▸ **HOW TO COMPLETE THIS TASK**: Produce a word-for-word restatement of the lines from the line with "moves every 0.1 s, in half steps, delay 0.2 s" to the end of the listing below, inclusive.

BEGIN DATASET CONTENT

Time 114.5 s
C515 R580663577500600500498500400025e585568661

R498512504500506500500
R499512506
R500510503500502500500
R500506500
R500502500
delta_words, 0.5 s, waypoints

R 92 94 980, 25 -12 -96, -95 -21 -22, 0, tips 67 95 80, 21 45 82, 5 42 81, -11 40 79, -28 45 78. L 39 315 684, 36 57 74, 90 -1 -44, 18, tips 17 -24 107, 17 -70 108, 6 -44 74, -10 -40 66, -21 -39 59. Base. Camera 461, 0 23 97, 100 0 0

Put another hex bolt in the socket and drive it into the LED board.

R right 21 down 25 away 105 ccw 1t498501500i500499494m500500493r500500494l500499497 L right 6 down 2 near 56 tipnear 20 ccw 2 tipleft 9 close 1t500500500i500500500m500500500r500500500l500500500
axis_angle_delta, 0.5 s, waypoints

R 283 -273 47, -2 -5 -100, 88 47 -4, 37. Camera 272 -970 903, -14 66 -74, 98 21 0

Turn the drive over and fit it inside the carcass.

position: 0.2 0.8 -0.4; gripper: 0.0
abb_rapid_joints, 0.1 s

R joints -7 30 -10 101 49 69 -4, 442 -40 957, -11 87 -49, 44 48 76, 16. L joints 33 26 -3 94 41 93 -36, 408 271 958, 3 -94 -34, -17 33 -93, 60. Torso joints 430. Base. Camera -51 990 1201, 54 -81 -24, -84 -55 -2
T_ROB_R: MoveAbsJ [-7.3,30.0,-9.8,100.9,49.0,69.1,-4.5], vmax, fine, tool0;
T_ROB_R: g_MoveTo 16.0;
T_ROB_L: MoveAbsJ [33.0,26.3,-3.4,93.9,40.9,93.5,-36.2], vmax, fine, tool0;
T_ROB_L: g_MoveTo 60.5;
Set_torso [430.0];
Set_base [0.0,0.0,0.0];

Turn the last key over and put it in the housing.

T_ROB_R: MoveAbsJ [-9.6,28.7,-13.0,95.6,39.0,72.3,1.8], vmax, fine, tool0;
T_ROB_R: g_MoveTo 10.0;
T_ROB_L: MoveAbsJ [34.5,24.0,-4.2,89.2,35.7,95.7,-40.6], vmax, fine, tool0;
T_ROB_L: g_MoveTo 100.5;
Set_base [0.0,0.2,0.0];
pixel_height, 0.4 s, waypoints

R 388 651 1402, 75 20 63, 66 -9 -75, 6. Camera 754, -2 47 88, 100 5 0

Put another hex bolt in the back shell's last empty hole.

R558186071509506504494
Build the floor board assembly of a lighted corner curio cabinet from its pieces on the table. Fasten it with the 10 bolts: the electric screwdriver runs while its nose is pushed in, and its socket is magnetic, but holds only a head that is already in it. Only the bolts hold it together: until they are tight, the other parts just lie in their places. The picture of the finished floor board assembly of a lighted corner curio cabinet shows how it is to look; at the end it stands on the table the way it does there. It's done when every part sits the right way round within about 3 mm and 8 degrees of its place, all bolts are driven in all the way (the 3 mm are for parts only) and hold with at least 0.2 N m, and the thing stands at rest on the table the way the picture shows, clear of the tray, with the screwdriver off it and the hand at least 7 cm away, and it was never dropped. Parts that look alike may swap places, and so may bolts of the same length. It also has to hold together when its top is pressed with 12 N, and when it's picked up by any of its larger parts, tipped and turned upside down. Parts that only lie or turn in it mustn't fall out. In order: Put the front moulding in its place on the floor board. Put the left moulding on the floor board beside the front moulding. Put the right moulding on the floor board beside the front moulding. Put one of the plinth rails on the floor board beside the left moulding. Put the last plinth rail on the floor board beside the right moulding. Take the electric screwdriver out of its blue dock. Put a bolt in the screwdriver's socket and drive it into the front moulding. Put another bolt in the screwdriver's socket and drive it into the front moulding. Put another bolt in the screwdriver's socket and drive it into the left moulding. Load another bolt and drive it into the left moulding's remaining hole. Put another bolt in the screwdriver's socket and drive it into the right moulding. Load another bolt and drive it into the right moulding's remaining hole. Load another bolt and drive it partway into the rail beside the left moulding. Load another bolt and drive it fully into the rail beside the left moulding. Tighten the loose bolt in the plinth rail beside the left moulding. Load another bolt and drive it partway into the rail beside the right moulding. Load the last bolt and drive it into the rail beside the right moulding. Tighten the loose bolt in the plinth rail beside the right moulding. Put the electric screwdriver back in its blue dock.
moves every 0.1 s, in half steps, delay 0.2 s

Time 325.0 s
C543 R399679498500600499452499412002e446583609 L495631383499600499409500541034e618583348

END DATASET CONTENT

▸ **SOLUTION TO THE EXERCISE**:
moves every 0.1 s, in half steps, delay 0.2 s

Time 325.0 s
C543 R399679498500600499452499412002e446583609 L495631383499600499409500541034e618583348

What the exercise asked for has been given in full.